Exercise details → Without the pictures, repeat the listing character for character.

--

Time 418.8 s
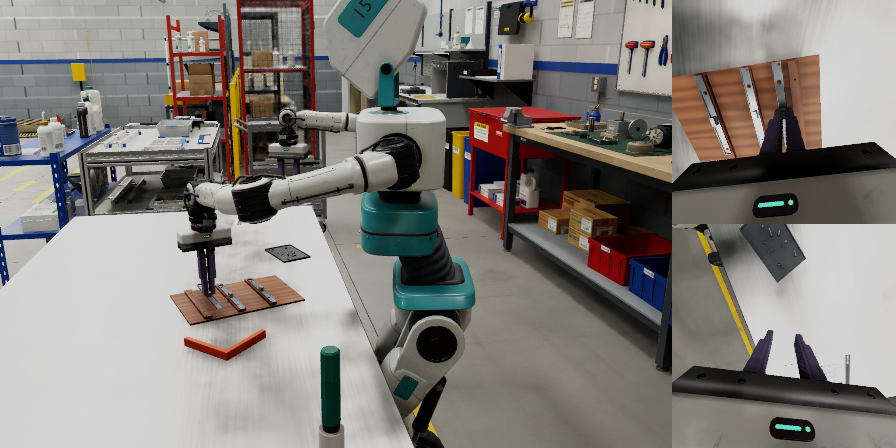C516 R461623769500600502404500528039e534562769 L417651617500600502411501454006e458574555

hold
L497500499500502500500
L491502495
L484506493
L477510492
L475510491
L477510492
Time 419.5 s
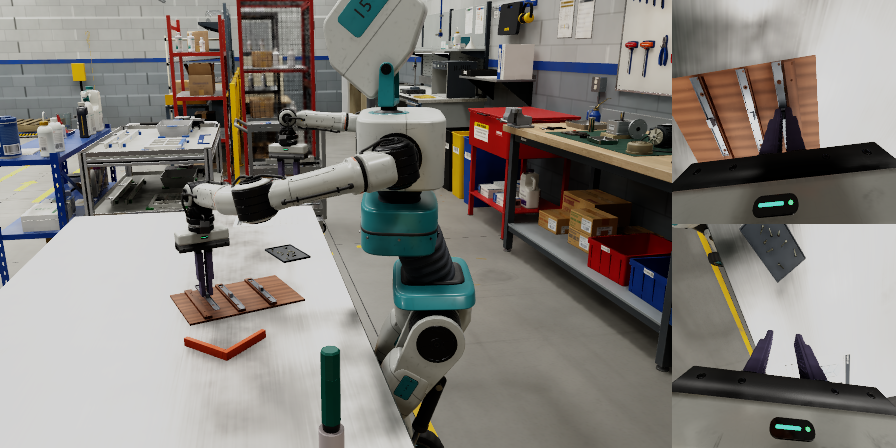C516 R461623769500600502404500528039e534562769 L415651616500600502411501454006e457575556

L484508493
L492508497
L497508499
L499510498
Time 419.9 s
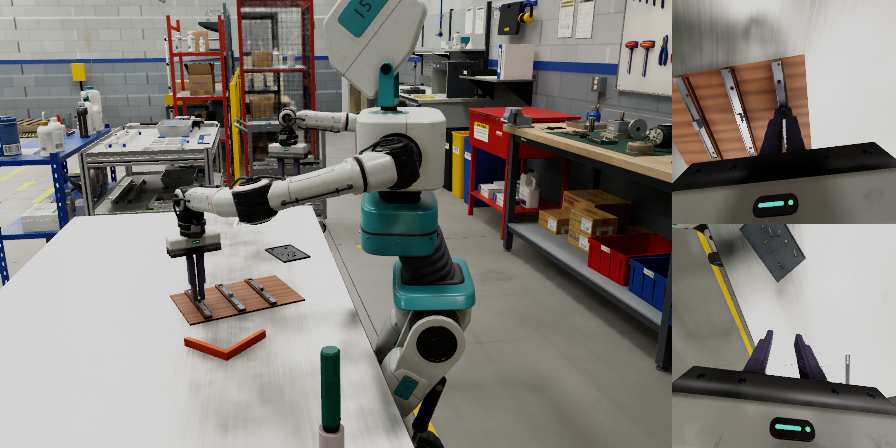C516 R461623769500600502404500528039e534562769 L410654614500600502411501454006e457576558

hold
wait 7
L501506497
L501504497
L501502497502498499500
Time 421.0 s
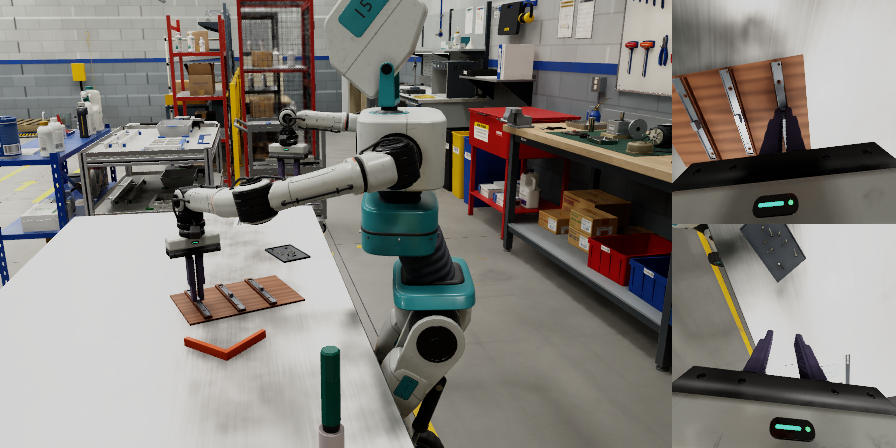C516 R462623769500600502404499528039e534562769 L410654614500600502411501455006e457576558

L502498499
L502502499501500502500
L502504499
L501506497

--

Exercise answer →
Time 418.8 s
C516 R461623769500600502404500528039e534562769 L417651617500600502411501454006e458574555

hold
L497500499500502500500
L491502495
L484506493
L477510492
L475510491
L477510492
Time 419.5 s
C516 R461623769500600502404500528039e534562769 L415651616500600502411501454006e457575556

L484508493
L492508497
L497508499
L499510498
Time 419.9 s
C516 R461623769500600502404500528039e534562769 L410654614500600502411501454006e457576558

hold
wait 7
L501506497
L501504497
L501502497502498499500
Time 421.0 s
C516 R462623769500600502404499528039e534562769 L410654614500600502411501455006e457576558

L502498499
L502502499501500502500
L502504499
L501506497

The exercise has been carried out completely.